Commençons d’abord par la perle de l’album. Une perle d’une intense noirceur, qui aurait pu trouver sa place et s’incruster dans un Dunkelheit. "Budstikken" nous réserve dix minutes de riffs inégalables dont seul Vikernes a le secret. Une voix rauque au possible et surtout un refrain en chant clair, non pas un chœur, mais tendant plutôt vers celui de "Dunkelheit". Un mélange de "Jesus’ Tod" et de cette dernière en somme. Une énorme claque à écouter dans un noir absolu pour sombrer dans les abîmes des forêts norvégiennes. Même constat pour "Jeg Faller", beaucoup moins noir, un peu plus enthousiaste et intégrant également une partie de voix claire, que Burzum a définitivement adoptée.
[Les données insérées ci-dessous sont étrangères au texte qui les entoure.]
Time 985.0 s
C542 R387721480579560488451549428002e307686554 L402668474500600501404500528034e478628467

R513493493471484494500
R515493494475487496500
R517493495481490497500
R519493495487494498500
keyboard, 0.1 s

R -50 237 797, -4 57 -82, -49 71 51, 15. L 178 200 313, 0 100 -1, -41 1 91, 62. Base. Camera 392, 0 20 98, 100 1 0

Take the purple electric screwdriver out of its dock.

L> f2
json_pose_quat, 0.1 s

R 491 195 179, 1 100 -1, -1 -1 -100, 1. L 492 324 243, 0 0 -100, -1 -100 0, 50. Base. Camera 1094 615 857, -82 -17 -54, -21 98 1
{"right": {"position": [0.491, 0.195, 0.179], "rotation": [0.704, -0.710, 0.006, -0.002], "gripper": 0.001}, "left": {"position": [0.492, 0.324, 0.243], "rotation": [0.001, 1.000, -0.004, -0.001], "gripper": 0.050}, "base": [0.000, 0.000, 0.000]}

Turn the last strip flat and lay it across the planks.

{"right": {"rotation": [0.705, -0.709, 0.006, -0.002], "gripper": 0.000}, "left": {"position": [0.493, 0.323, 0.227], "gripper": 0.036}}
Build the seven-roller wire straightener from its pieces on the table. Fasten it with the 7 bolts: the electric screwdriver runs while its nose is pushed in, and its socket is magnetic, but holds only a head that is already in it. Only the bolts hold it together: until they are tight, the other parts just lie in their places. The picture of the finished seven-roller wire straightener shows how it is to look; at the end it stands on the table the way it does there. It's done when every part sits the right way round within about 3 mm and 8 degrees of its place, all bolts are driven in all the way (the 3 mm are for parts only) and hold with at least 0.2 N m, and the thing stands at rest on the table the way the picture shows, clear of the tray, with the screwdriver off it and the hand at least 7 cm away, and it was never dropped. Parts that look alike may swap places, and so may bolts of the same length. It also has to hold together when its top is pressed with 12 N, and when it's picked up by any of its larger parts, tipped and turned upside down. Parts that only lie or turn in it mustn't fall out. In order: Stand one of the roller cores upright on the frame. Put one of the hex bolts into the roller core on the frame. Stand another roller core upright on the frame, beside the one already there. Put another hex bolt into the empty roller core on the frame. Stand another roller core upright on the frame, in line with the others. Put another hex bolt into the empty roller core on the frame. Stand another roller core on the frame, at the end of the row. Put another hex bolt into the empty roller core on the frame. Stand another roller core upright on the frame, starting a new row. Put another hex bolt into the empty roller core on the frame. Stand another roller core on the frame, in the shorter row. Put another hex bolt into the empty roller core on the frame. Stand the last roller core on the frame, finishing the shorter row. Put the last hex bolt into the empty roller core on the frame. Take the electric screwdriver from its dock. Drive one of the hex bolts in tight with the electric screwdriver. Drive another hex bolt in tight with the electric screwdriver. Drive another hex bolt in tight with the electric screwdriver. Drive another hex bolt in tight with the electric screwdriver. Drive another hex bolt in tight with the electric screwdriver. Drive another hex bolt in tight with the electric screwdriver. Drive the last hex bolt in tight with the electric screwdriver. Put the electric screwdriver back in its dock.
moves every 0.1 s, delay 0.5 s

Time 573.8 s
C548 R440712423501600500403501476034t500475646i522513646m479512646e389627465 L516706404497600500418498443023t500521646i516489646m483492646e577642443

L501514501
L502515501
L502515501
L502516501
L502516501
On retrouve ses rythmiques répétitives et lentes, mais accrocheuses et atmosphériques au possible qui avaient fait le bonheur de ses auditeurs lors de la glorieuse période 93-96. Évidemment et vous vous en doutez, ce Fallen ne représente pas la perfection. Hormis les deux titres précédemment cités, les trois autres ne cassent pas des briques. Elles ne sont pas plus dérangeantes que ça mais n’attirent pas du tout la « lumière » sur elle. Il faut dire que la voix n’est plus du même acabit qu’auparavant. Devenue plus banale, même si on la reconnaîtrait entre mille, elle a également perdu en puissance, ce qui est a priori normal après quinze années derrière les barreaux. Tout au plus, penchez-vous sur "Valen" si le cœur vous en dit, mais n’en attendez pas trop non plus. Vous arriverez vite au bout de cet opus sans vous en rendre compte. Le fait qu’il ne comporte que sept titres ne doit pas être étranger à cette sensation désagréable.


Tout comme Belus un an plus tôt, Burzum alterne le bon et le moins bon. Fallen représente tout simplement un Belus II et un méga-CD regroupant les deux lp aurait tout aussi bien pu être enregistré. Un titre sublime et un autre légèrement en dessous, le reste pour combler le vide : voilà ce qui en ressort. Vikernes est toujours présent, mais le temps de l’orque est terminé.